Then contest logging software took over the CW sending and the keyer was on the back shelf for use in casual QSOs or when the logging computer crashed. But eventually, computers got too complicated and too fast and busy doing other things to send decent CW without it getting choppy. Of course, we were demanding more out of the logging computer – controlling two radios, sending/receiving spots over the network, etc.

So along comes K1EL and his Winkeyer. It took all the timing issues away from the main computer and let a little PIC chip handle them. It worked like a charm and became the standard for most contesters. And you could plug a paddle into it and use it as a simple keyer too! I have one and love it.

K1EL WinKeyer

But Hams being Hams, never sit still and other choices came along. Of course, not everyone cared about contesting or they needed a keyer that had other features. A number of people published keyers that used small microcontrollers. The Microchip PIC chips were popular and a number of Hams created keyers using them. The Embedded Research Tick keyers brought them down to a single chip you could embed into your homebrew rig or build into a case. I built one the size of a keyfob for your car.

But eventually, people discovered the Arduino and how easy they were to program. I’m sure many programs were out there and I’ve played with a couple, but the one that has come to the forefront was written by Goody, K3NG. I’m not sure when it was first released, but by now it is quite mature and has an extensive feature list, including incorporating the K1EL Winkeyer2 functionality. It continues to be updated on a regular basis today. You can read about it at

I don’t even remember where I first heard about it, but I know I had played around putting the code into an Uno and making all the connections on a breadboard. But I really got into it when I saw the DJ0MY kit that lets you put it on an Arduino Nano. The Nano is a small Arduino board about the size of a large postage stamp. I had been using Nanos and Minis for some other projects, so I knew what it could do. I ordered the kit from Germany and when it came, I built it. The program gave many options and I had a blast changing things and trying them out.

DJ0MY NanoKeyer

So, it makes a fantastic keyer. I can’t list all the things it can do here because it is too long of a list. Read the link above if you want. But the problem was, there was so many features that they can’t all fit in the limited space in the Nano’s memory. The way Goody wrote the code allows you to turn on or off sections of the code when it gets compiled. You pick and choose the features that you really want and if they fit, you’re golden. If it doesn’t, you have to give something up.
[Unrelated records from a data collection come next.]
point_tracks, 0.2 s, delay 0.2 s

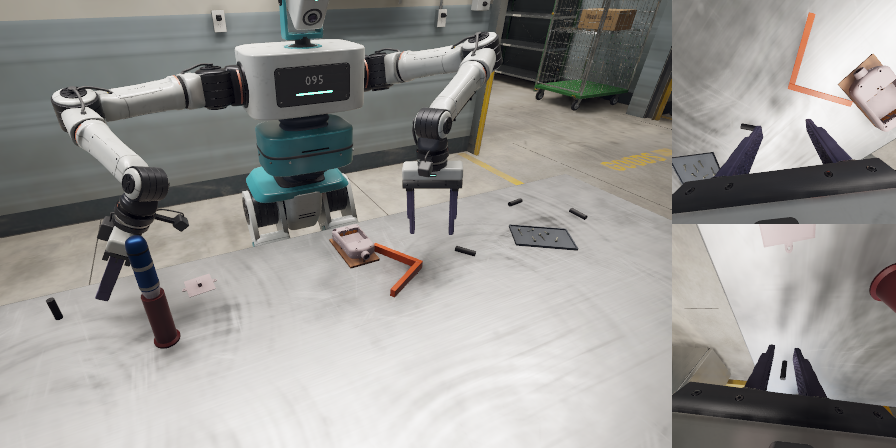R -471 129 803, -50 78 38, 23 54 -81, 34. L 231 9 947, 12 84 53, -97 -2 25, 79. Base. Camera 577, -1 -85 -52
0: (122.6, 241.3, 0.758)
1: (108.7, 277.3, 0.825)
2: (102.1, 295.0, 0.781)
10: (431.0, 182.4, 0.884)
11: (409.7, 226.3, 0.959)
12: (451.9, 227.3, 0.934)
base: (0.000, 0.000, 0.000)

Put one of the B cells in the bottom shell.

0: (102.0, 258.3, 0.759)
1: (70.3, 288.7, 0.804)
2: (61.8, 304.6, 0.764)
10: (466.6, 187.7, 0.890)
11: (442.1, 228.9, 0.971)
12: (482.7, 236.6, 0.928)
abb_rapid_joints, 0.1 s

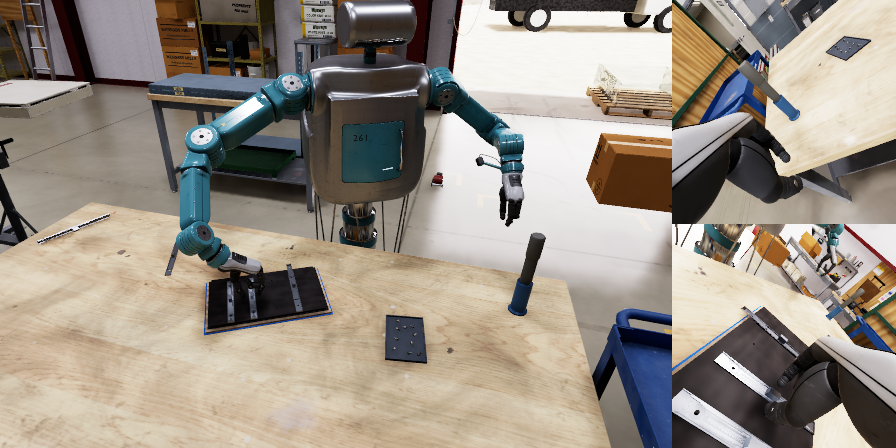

But the code will run on any Arduino. What if there was one that had more program space and could accommodate more features? Well, there is. The Arduino family tree is pretty big, even just the official branches. One stood out as perfect for making the ultimate version of the K3NG keyer. It was the Arduino Mega 2560. It offered more than eight times the program space as well as double the number of I/O pins. The only drawback was it was twice the size of the Uno and completely dwarfs the Nano.

Nonetheless, people started talking about making a PC board, or shield, to make the Mega into a keyer. It was a great idea and some people homebrewed them.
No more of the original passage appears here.